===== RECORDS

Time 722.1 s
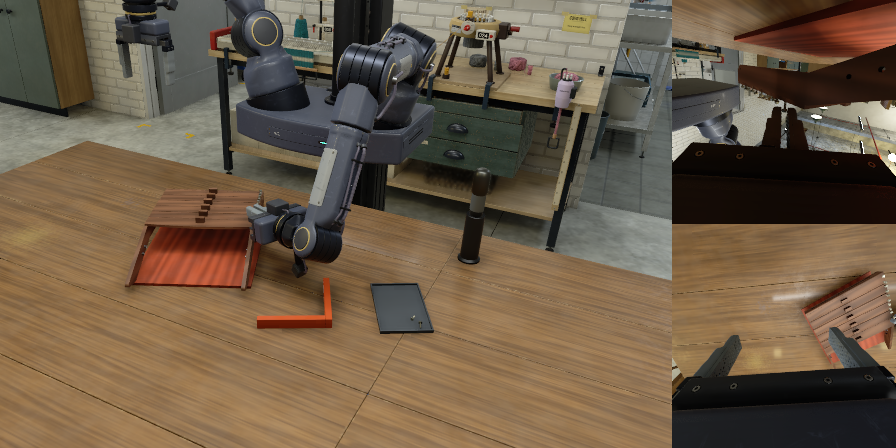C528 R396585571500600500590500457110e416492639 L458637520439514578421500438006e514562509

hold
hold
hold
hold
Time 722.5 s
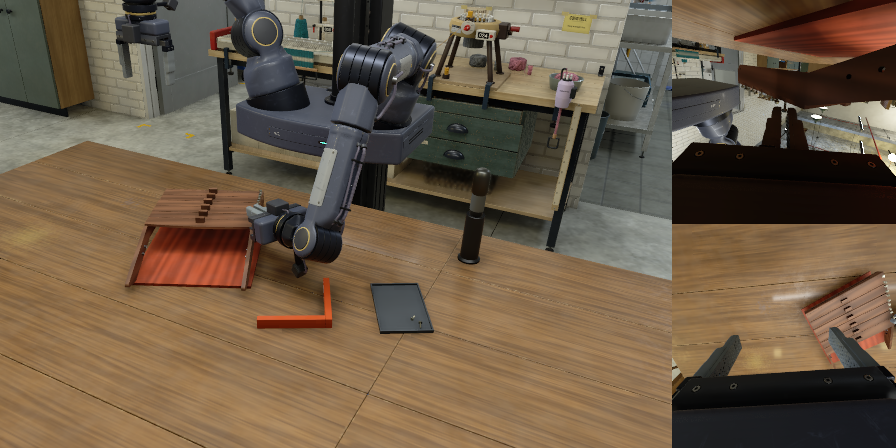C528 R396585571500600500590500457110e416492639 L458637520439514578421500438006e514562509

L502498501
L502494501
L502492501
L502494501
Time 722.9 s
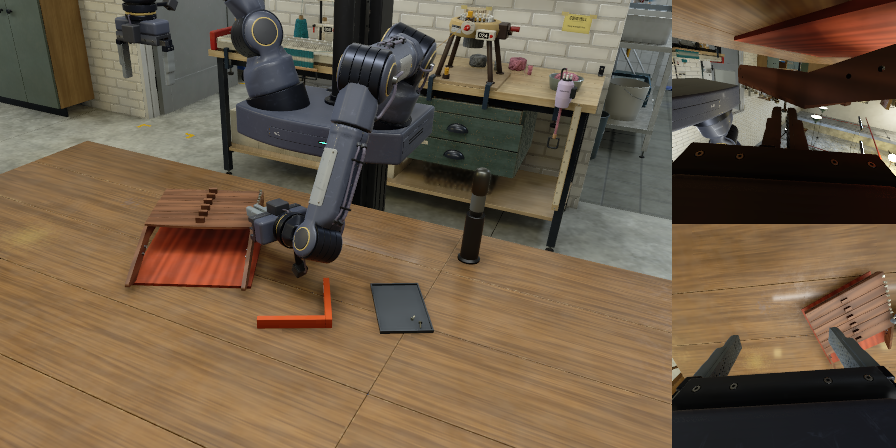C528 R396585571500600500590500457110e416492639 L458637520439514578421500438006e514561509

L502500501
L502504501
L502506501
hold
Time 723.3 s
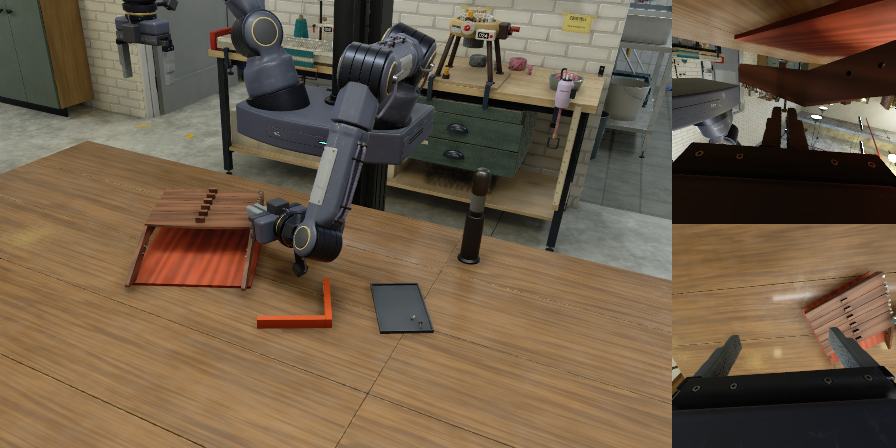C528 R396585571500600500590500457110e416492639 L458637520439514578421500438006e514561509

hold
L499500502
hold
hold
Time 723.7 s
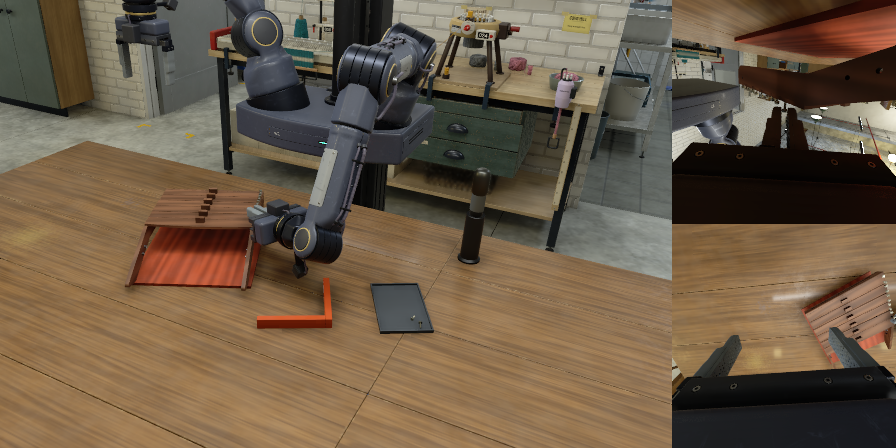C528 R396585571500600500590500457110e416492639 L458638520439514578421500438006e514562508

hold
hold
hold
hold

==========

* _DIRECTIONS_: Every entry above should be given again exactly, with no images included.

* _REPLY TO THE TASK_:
Time 722.1 s
C528 R396585571500600500590500457110e416492639 L458637520439514578421500438006e514562509

hold
hold
hold
hold
Time 722.5 s
C528 R396585571500600500590500457110e416492639 L458637520439514578421500438006e514562509

L502498501
L502494501
L502492501
L502494501
Time 722.9 s
C528 R396585571500600500590500457110e416492639 L458637520439514578421500438006e514561509

L502500501
L502504501
L502506501
hold
Time 723.3 s
C528 R396585571500600500590500457110e416492639 L458637520439514578421500438006e514561509

hold
L499500502
hold
hold
Time 723.7 s
C528 R396585571500600500590500457110e416492639 L458638520439514578421500438006e514562508

hold
hold
hold
hold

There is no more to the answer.